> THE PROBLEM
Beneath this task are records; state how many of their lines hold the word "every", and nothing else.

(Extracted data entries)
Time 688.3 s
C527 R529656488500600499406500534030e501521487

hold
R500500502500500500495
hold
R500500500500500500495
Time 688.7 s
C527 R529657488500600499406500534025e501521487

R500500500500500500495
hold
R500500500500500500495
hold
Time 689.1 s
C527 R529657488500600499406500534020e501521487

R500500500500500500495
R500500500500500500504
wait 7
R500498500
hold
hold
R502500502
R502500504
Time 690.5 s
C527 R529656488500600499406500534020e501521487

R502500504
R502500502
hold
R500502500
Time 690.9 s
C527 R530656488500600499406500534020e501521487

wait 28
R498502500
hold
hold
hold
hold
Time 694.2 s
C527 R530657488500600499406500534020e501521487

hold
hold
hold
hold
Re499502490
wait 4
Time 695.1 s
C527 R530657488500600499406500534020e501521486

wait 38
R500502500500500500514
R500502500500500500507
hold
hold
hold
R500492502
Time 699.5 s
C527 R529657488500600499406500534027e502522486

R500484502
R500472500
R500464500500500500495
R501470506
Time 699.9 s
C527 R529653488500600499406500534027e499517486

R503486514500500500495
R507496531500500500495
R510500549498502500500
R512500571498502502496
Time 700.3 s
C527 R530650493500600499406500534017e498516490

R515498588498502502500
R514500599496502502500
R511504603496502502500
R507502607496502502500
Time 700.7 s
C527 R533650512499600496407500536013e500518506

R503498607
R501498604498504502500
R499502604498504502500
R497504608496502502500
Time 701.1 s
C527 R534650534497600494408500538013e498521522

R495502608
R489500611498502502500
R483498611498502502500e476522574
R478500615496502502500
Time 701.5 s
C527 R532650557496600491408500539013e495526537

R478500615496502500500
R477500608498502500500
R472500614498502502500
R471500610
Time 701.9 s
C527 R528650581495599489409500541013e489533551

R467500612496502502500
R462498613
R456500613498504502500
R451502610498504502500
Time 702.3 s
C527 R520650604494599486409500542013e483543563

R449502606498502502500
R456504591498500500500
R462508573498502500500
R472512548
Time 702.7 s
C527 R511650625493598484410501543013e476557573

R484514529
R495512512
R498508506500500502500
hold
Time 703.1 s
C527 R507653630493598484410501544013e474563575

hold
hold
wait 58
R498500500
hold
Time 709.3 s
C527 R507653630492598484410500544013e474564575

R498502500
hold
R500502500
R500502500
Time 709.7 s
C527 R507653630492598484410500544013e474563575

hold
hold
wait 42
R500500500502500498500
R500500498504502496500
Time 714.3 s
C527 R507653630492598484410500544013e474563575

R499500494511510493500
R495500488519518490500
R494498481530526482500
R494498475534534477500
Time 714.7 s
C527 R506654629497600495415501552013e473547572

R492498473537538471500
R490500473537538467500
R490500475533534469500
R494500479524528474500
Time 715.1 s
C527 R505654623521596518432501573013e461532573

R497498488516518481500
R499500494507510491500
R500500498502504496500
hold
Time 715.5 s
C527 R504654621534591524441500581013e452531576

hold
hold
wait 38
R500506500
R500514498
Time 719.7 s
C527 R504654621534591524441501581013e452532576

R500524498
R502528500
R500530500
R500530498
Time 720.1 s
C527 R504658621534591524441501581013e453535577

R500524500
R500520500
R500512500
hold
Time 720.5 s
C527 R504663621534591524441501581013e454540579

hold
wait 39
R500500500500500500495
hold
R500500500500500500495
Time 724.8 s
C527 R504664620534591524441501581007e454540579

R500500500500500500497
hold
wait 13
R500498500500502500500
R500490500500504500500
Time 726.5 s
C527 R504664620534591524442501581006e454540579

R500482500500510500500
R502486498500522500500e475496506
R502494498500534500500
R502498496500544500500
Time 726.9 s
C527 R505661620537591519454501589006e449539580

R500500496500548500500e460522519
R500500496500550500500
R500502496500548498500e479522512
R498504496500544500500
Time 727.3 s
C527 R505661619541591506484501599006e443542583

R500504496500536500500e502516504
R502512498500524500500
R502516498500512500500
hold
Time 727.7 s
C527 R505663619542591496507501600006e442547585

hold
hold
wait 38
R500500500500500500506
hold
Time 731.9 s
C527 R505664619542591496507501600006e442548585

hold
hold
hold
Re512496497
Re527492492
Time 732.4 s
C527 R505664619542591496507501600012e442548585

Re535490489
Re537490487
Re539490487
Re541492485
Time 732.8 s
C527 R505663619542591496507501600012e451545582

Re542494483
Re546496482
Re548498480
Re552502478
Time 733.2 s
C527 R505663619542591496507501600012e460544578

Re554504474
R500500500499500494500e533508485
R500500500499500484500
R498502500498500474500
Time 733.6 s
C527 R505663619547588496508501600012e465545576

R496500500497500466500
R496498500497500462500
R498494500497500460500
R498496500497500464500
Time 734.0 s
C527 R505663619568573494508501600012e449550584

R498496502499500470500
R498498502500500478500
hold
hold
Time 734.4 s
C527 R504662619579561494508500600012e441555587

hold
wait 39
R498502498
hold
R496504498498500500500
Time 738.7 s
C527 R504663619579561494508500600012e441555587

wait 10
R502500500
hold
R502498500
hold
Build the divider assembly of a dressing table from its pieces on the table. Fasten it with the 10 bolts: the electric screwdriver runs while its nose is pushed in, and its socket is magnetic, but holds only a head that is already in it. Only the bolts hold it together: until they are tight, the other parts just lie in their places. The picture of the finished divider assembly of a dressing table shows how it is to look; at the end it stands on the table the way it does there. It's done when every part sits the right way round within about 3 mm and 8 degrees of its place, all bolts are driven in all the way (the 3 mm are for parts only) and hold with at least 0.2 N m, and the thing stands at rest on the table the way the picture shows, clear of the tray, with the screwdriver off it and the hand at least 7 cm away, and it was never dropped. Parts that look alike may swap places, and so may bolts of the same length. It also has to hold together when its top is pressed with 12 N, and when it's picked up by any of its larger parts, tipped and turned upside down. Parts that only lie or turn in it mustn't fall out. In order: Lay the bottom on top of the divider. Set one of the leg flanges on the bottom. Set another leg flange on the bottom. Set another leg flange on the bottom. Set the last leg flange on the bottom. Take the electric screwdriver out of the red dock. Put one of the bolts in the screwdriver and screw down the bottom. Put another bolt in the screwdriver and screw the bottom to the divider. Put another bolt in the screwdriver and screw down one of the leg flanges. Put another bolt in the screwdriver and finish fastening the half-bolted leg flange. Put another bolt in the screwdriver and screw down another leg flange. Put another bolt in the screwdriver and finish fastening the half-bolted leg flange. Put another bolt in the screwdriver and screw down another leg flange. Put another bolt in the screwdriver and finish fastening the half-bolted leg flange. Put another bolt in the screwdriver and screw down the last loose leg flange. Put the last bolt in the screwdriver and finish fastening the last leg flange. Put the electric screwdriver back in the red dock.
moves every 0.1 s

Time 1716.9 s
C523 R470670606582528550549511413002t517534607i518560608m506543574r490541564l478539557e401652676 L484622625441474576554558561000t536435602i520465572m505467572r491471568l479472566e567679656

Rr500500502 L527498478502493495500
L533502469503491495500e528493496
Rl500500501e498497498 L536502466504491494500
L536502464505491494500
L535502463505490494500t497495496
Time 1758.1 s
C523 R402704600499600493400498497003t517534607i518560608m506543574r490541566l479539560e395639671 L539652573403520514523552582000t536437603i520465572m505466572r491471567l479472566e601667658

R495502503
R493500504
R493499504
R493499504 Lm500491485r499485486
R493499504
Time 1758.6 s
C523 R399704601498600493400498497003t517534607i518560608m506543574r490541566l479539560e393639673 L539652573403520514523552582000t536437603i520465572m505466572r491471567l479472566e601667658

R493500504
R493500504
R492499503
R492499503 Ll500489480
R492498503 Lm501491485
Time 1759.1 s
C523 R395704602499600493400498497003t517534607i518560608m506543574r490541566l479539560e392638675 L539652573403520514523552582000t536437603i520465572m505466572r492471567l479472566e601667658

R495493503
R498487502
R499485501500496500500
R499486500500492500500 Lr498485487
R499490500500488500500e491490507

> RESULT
2